Republicans Must Pass the SAVE America Act Now - Before Time Runs Out
Every day, Americans register to vote with little more than a simple check of a box to affirm U.S. citizenship - in most cases without any hard evidence required. It’s an honor system that assumes everyone plays by the rules.
The Safeguard American Voter Eligibility Act - or the SAVE America Act - ends that reliance on self-attestation. It requires documentary proof of U.S. citizenship, like a birth certificate, naturalization certificate, or even a valid passport, when an individual registers to vote. It would also require a government-issued photo ID to cast a ballot in federal elections and mandate states to utilize existing federal databases to identify and remove non-citizens from their voter rolls.
The measure is straightforward and simply enforces long-standing federal law that only American citizens are eligible to vote in federal elections - yet it remains locked in Washington gridlock.
As federal lawmakers return from their spring recess, the clock is ticking for the Republican majority to turn this proposal into law.
The SAVE America Act is urgently needed to close the enforcement gaps that have eroded our nation’s election integrity. State audits continue to uncover non-citizens on voter rolls - people who have actually cast ballots in our elections. In Michigan, for example, a 2025 review identified fifteen non-citizens who voted in the 2024 presidential election. And it’s not only in blue states - in Texas, authorities opened investigations into thirty-three potential non-citizen voters from the 2024 cycle, and in Georgia, an audit revealed twenty non-citizens registered with at least nine having voted in prior elections.
Indeed, these cases represent a tiny fraction of total votes, but they carry outsized consequences. I’ve seen many elections in my lifetime decided by only a small margin of votes, especially at the local level. When ineligible votes slip through, even unintentionally, they provide legitimate grounds for doubt and fuel widespread skepticism. Americans have given lawmakers a clear mandate to act, with an overwhelming majority supporting proof-of-citizenship and voter ID laws. Harvard CAPS/Harris Poll reported in a February survey that more than 70% of voters across the political spectrum responded favorably to the SAVE America Act - meaning this isn’t even a partisan issue.
Voters intuitively understand that the documents needed for passports, firearms purchases, banking, and federal benefits should also apply to the sovereign act of electing our representatives.
The SAVE America Act closes these vulnerabilities at the registration stage instead of relying on after-action cleanups. It shifts from reactive enforcement to proactive verification while preserving state flexibility. Thirty-six states already require voters to show some form of identification to vote, like in Iowa and Georgia, where voter turnout is sustained despite stricter identification requirements. And despite what Democrats and their talking-head pundits in the media have claimed, the bill includes practical accommodations for voters facing name changes or who have lost their documents. The burden is minimal and outweighs the far greater risk of the slow decay of public trust.

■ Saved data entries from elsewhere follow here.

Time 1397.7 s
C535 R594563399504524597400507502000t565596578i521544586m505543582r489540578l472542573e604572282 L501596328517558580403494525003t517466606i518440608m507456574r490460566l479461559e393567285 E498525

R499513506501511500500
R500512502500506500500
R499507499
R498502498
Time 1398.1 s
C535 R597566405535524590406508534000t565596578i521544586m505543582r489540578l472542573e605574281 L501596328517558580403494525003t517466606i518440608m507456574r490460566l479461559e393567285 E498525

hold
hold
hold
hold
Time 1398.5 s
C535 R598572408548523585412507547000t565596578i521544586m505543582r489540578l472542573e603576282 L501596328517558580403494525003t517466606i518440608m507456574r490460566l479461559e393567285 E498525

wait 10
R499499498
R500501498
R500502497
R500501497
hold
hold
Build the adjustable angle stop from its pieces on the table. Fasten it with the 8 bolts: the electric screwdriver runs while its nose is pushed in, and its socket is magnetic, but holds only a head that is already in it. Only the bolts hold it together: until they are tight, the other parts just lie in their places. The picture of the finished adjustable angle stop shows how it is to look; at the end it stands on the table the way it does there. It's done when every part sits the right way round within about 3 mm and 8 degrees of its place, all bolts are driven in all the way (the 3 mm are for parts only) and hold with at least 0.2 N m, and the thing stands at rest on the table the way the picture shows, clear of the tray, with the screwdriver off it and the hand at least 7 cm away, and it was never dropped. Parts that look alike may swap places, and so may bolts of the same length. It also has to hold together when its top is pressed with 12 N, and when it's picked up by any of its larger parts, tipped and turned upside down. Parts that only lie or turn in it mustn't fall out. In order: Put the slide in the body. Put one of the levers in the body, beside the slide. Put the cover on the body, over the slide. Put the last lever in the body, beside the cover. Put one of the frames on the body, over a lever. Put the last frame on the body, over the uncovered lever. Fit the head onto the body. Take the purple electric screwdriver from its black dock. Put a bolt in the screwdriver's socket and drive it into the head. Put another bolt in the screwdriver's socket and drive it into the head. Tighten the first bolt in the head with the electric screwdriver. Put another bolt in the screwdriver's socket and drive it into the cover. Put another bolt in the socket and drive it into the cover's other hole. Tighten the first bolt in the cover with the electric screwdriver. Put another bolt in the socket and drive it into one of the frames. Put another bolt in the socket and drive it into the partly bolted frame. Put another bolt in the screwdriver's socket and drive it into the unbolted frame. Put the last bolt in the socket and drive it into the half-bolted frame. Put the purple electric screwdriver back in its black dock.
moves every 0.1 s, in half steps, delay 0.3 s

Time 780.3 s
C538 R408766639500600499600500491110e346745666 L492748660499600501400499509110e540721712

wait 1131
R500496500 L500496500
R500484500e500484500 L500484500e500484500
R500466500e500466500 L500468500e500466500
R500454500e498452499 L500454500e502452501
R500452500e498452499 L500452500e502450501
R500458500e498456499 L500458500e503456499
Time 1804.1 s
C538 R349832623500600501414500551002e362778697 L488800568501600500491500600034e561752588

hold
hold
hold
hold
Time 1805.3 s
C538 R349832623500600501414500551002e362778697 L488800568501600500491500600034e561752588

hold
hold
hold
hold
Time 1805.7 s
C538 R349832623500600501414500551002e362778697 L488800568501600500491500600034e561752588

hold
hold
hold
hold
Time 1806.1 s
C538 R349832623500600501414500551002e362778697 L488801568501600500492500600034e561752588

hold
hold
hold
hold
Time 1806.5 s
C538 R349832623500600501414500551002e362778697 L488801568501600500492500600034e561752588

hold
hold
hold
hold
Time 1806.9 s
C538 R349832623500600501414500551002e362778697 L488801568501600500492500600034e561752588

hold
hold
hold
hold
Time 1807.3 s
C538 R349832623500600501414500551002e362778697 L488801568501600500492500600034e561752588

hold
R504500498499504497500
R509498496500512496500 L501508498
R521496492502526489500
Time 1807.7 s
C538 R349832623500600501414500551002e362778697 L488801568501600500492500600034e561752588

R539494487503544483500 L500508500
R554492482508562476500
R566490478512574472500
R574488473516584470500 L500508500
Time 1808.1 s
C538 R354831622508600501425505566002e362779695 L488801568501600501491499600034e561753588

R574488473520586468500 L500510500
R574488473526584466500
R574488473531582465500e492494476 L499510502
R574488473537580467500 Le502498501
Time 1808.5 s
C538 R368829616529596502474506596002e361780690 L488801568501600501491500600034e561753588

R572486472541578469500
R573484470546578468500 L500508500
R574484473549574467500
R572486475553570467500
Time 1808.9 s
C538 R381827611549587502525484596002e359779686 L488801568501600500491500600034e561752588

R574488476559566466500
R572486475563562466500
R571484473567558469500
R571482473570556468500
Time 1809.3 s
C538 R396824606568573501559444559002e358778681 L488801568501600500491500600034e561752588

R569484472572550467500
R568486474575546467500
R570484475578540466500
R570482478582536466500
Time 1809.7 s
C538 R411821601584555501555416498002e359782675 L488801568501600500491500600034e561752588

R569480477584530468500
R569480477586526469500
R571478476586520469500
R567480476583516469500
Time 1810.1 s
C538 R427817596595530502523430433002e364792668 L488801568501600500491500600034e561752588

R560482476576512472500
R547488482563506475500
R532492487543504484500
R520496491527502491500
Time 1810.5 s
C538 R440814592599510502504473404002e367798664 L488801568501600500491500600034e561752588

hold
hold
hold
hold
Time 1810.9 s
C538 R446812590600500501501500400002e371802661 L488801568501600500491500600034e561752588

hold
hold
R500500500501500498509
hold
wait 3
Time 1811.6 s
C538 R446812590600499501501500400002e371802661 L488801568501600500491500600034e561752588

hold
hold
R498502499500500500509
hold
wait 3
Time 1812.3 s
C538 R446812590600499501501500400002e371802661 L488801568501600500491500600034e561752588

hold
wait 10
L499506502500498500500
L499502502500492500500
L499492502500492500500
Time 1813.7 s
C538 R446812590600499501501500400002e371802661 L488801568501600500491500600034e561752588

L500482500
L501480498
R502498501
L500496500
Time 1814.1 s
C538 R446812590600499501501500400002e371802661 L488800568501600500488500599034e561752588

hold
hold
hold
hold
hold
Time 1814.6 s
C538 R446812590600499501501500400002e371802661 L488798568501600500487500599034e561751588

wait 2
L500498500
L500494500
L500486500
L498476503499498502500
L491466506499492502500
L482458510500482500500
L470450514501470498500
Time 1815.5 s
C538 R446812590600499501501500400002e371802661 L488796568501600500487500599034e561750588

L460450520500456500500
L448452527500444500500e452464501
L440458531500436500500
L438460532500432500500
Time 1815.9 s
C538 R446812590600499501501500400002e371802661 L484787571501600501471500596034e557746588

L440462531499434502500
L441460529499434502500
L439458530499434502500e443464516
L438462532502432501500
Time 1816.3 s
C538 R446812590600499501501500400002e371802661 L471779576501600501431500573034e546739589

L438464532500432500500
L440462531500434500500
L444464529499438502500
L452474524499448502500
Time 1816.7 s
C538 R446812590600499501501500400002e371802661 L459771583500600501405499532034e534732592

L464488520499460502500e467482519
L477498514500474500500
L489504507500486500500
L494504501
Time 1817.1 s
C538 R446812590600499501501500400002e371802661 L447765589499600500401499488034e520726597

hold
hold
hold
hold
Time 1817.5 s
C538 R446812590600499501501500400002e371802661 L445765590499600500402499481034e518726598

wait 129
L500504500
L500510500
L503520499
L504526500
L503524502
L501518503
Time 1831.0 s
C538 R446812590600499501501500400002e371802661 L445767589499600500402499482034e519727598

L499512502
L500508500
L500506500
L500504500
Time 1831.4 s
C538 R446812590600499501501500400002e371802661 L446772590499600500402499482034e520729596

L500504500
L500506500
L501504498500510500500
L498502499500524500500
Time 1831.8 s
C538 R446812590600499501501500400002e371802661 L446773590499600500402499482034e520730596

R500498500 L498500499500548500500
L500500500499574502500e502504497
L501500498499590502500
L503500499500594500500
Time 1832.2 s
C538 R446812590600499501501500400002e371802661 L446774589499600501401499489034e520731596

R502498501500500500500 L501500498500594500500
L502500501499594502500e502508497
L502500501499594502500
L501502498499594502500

Speaker Mike Johnson, to his credit, did his job - the SAVE America Act passed the House with unanimous Republican support and even one Democrat breakaway. Yet it now remains stalled in the Senate, with unanimous Democrat opposition blocking the remaining seven votes needed to bypass debate and overcome a filibuster. And with the midterm election nearly six months away, this rare alignment of Republican power may be squandered.
Senate Leader John Thune - and President Donald Trump, in part - face a defining test. They must prioritize this bill and deploy every procedural tool reasonably available to secure a final up-or-down vote - even if it means changing Senate rules to eliminate the 60-vote filibuster threshold. Letting it languish in gridlock or get sidelined by other priorities signals weakness on an issue that has maintained broad public support.
Passing the SAVE America Act must transcend partisanship as it reaffirms the core principle of self-government: that only the citizens who live under our laws should choose the leaders who write them. The time to act is now, and Republican leaders must move quickly to enact this essential safeguard before another election cycle unfolds under a shadow of doubt and division.
Peter Giunta is a millennial voter and Republican strategist based in New York. He has appeared on Fox News and writes about the issues driving Republican voters from the youth perspective.